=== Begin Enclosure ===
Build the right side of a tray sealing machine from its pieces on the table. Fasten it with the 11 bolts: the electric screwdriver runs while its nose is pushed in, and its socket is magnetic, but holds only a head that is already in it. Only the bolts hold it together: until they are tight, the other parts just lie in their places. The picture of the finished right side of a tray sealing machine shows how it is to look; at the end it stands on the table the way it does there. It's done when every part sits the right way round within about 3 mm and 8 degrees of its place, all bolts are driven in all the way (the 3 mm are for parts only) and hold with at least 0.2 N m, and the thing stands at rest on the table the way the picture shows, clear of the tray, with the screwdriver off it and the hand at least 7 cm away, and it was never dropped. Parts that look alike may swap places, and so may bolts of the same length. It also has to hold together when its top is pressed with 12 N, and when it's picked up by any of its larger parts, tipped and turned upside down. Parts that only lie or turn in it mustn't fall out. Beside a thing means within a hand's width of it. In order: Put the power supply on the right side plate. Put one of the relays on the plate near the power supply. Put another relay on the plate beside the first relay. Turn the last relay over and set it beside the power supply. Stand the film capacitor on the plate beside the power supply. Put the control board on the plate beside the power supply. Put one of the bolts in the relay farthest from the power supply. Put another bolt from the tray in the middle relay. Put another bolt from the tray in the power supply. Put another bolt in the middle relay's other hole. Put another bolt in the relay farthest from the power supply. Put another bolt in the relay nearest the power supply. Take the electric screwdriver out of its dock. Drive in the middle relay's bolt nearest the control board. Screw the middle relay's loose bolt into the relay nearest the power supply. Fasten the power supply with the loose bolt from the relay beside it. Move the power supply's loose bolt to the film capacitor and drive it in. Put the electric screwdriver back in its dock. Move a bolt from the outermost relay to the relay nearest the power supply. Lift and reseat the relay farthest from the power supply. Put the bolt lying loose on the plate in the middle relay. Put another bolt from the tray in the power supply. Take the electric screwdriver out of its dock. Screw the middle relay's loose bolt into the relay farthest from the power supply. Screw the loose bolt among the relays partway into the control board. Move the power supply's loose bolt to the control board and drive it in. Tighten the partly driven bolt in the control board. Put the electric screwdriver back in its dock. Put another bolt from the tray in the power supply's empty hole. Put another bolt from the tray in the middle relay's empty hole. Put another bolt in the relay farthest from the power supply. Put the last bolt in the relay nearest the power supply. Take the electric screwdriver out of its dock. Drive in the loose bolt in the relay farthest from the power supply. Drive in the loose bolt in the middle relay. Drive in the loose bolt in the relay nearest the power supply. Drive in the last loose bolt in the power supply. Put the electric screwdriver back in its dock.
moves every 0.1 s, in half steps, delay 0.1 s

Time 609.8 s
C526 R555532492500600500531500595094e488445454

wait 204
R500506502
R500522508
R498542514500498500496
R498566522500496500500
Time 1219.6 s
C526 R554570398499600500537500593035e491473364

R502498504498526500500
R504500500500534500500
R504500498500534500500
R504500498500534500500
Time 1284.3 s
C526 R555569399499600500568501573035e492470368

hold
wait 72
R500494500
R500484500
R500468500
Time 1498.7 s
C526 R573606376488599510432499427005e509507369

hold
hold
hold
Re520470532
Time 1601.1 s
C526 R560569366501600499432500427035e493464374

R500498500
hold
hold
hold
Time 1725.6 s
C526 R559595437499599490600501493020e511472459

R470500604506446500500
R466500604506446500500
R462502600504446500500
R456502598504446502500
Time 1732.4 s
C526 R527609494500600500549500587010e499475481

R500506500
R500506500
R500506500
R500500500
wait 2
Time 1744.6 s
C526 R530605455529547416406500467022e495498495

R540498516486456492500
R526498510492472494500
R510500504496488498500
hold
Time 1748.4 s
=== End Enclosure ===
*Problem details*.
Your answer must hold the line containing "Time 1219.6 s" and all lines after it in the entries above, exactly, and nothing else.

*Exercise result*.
Time 1219.6 s
C526 R554570398499600500537500593035e491473364

R502498504498526500500
R504500500500534500500
R504500498500534500500
R504500498500534500500
Time 1284.3 s
C526 R555569399499600500568501573035e492470368

hold
wait 72
R500494500
R500484500
R500468500
Time 1498.7 s
C526 R573606376488599510432499427005e509507369

hold
hold
hold
Re520470532
Time 1601.1 s
C526 R560569366501600499432500427035e493464374

R500498500
hold
hold
hold
Time 1725.6 s
C526 R559595437499599490600501493020e511472459

R470500604506446500500
R466500604506446500500
R462502600504446500500
R456502598504446502500
Time 1732.4 s
C526 R527609494500600500549500587010e499475481

R500506500
R500506500
R500506500
R500500500
wait 2
Time 1744.6 s
C526 R530605455529547416406500467022e495498495

R540498516486456492500
R526498510492472494500
R510500504496488498500
hold
Time 1748.4 s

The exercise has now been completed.